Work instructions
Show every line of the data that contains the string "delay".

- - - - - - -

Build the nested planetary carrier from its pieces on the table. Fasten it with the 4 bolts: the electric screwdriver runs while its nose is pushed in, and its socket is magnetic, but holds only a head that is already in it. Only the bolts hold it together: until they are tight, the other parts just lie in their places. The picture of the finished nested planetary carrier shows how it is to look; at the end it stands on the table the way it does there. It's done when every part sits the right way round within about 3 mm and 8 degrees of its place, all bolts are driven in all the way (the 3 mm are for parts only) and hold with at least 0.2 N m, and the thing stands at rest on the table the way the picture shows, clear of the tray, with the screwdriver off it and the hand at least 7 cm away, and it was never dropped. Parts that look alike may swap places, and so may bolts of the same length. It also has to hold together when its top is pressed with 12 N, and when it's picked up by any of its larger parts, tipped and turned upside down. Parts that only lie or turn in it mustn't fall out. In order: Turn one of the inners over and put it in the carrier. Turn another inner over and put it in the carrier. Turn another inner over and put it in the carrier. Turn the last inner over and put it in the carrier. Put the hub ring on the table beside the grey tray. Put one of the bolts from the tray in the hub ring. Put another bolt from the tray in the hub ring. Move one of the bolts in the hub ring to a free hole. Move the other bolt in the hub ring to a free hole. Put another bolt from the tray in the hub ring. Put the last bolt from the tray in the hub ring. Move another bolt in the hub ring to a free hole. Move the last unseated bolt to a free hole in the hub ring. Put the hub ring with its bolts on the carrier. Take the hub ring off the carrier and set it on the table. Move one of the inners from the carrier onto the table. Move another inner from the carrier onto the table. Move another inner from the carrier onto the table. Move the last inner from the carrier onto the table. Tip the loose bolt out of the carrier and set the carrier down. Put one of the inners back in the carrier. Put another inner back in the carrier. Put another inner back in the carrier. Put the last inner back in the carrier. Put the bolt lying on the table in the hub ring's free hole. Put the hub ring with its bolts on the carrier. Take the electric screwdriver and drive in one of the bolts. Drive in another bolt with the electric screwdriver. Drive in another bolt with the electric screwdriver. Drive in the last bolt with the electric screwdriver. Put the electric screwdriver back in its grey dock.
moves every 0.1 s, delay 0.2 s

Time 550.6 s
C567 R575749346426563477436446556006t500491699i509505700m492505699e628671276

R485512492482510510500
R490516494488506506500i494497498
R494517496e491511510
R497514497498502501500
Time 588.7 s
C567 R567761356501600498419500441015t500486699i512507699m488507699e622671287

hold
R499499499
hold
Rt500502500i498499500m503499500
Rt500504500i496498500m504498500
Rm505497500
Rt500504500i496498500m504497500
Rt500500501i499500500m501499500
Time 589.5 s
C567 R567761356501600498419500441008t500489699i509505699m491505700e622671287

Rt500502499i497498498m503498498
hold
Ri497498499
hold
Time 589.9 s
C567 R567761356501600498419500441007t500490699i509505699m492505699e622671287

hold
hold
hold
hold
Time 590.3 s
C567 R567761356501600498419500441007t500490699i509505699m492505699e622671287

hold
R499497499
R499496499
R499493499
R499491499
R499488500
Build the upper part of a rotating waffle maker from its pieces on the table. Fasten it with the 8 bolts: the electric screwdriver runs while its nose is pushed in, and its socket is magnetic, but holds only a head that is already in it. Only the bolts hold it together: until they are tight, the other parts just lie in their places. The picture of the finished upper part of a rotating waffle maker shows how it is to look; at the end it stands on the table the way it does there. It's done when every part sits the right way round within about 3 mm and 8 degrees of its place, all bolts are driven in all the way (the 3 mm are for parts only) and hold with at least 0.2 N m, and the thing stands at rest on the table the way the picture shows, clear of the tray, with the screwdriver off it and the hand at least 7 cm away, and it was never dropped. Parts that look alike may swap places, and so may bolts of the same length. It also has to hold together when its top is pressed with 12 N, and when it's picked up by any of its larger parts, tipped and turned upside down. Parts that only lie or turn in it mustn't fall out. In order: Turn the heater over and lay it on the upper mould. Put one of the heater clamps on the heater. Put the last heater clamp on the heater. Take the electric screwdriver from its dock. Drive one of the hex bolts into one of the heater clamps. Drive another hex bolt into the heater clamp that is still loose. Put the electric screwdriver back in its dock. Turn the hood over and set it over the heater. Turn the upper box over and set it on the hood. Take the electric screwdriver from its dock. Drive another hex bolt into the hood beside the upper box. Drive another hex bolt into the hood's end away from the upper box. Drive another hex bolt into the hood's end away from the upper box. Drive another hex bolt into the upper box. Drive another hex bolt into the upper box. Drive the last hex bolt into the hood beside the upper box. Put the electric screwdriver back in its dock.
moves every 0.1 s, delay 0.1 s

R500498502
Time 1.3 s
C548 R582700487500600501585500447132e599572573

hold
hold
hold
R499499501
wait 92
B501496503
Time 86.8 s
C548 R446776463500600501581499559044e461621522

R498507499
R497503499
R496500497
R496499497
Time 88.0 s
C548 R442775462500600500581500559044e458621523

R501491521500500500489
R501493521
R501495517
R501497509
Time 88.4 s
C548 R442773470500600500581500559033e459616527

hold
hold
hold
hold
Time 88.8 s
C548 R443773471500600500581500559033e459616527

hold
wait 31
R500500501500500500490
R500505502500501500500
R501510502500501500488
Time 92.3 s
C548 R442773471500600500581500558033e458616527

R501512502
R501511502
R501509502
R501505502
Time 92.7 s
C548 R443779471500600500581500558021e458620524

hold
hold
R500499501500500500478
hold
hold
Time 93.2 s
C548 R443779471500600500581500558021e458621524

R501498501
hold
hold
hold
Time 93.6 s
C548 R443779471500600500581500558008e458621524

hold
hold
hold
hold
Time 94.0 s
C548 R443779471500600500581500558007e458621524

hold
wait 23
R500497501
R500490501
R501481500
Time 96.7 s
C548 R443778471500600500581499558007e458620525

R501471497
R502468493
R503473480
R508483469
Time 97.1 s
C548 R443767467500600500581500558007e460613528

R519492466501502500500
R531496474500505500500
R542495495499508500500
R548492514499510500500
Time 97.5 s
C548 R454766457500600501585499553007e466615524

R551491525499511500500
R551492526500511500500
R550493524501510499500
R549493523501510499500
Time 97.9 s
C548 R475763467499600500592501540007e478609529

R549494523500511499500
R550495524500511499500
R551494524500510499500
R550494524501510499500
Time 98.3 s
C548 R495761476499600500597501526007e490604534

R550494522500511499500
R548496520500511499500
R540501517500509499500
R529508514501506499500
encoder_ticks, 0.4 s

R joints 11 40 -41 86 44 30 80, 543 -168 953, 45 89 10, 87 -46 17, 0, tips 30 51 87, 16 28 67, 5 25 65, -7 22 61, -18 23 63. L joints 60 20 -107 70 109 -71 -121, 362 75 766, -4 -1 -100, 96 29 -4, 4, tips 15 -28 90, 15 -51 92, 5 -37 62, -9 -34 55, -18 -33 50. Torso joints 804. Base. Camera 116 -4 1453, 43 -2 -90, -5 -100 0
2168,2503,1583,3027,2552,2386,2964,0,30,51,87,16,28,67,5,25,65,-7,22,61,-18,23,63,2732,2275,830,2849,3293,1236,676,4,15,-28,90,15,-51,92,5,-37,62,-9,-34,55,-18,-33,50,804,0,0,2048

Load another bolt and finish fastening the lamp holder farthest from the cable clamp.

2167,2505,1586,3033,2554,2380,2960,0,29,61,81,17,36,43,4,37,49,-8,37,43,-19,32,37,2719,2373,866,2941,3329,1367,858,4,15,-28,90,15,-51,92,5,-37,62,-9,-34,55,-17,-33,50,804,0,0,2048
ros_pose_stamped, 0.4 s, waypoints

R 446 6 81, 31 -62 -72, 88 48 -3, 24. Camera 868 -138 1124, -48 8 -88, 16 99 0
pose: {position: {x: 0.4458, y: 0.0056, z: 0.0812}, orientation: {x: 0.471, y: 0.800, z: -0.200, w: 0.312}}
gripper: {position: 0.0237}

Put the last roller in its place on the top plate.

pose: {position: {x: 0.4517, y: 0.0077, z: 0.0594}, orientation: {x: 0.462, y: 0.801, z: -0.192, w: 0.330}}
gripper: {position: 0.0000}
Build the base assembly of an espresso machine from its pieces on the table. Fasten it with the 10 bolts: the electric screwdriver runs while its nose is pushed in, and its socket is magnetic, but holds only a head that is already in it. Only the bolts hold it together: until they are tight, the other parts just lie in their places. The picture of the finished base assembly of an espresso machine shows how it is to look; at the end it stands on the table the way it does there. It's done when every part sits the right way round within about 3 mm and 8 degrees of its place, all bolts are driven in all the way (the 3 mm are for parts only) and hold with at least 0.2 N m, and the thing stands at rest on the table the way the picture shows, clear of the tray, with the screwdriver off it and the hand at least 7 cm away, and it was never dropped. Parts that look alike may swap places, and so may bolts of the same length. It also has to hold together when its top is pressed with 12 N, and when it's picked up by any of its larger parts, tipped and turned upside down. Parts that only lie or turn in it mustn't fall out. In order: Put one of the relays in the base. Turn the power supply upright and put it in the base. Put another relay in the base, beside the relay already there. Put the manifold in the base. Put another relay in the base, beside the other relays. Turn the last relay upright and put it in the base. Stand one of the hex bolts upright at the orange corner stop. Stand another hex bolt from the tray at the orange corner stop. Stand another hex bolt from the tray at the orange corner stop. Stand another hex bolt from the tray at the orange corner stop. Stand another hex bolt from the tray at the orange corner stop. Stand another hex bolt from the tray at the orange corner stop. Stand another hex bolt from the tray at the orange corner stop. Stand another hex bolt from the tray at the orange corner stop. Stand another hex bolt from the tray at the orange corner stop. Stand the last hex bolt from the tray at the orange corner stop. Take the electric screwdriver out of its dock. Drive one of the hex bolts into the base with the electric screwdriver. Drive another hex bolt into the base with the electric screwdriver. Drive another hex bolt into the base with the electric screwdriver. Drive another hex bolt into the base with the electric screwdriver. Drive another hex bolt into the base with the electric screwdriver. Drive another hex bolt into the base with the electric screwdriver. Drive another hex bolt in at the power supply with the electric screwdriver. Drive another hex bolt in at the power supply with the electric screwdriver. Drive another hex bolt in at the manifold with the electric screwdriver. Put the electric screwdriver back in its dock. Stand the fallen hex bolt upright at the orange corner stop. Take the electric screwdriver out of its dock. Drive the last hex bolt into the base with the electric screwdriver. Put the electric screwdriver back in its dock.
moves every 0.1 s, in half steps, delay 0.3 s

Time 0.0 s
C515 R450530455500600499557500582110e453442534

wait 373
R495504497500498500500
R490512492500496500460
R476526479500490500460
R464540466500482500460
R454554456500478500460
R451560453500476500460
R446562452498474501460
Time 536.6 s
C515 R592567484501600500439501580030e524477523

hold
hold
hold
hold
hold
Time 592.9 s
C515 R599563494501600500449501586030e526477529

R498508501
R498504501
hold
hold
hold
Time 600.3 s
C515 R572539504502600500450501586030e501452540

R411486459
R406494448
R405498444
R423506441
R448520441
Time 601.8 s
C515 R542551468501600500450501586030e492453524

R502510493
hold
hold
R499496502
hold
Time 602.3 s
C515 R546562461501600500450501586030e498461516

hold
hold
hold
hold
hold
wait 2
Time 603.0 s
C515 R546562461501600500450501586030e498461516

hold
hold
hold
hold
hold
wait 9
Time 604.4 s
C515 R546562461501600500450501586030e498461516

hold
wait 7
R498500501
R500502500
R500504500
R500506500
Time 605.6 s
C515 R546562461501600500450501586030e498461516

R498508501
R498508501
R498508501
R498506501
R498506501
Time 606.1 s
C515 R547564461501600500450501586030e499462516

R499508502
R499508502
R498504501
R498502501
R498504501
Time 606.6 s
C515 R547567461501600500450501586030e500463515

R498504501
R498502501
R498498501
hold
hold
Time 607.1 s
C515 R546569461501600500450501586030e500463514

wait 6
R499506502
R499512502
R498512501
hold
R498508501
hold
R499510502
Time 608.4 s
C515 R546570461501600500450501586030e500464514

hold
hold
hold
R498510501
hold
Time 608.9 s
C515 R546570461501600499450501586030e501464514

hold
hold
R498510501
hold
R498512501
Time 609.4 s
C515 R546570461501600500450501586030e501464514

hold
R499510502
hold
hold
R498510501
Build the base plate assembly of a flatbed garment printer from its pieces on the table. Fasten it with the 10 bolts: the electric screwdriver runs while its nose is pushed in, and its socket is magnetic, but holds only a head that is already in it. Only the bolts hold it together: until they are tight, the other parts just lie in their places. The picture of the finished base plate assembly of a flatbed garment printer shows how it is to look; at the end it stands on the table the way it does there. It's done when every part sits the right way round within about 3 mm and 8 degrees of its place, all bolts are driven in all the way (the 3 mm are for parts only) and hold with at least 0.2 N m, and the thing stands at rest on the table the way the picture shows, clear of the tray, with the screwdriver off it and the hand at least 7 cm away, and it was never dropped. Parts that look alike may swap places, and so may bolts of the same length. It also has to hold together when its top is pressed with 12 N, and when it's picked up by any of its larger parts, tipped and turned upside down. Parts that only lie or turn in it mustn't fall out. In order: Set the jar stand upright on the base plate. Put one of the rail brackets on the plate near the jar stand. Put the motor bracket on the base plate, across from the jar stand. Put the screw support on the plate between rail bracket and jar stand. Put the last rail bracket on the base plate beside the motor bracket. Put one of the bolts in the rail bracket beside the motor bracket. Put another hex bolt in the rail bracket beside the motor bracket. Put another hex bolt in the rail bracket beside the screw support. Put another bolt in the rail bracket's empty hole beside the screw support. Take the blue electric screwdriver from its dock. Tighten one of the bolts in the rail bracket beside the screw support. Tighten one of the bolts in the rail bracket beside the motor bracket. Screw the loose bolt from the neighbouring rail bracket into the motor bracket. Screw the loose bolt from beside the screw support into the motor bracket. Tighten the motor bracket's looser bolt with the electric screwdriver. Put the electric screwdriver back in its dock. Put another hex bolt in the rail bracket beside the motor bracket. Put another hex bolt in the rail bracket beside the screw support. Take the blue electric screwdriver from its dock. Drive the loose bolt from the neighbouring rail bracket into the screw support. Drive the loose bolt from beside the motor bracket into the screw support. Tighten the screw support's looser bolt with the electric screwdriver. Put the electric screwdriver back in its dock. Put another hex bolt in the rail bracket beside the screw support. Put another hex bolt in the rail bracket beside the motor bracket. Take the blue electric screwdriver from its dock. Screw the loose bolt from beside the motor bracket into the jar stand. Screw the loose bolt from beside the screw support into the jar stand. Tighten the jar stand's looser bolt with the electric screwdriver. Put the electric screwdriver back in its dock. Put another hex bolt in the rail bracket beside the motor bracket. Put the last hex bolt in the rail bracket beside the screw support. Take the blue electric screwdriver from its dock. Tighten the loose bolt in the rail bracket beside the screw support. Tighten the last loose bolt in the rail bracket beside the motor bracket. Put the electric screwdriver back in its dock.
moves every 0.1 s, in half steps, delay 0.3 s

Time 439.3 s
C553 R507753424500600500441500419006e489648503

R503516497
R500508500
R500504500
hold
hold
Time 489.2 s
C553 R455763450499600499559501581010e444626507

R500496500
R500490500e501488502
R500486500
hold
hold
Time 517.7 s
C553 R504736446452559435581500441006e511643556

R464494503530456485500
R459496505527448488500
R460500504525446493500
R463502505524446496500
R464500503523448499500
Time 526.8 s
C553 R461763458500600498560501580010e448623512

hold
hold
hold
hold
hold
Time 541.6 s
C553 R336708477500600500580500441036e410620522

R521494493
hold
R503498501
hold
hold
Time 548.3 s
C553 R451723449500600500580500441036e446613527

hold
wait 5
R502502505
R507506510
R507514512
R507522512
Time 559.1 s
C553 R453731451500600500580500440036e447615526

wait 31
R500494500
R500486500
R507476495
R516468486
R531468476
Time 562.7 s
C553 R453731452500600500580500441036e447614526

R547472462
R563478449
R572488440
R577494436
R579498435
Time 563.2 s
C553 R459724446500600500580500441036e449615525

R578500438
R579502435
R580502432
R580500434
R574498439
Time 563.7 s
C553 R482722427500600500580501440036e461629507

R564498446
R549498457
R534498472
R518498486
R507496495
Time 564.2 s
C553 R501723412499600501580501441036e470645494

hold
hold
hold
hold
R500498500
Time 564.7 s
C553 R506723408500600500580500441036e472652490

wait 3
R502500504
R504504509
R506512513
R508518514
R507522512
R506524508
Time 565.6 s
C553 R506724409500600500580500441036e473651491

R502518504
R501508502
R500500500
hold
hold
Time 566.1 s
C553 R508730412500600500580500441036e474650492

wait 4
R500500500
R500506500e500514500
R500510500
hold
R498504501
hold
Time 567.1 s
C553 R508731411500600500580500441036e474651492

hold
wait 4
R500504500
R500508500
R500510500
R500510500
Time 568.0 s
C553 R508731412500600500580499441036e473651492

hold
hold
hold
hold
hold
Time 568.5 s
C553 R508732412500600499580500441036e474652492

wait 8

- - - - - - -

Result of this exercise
moves every 0.1 s, delay 0.2 s
moves every 0.1 s, delay 0.1 s
moves every 0.1 s, in half steps, delay 0.3 s
moves every 0.1 s, in half steps, delay 0.3 s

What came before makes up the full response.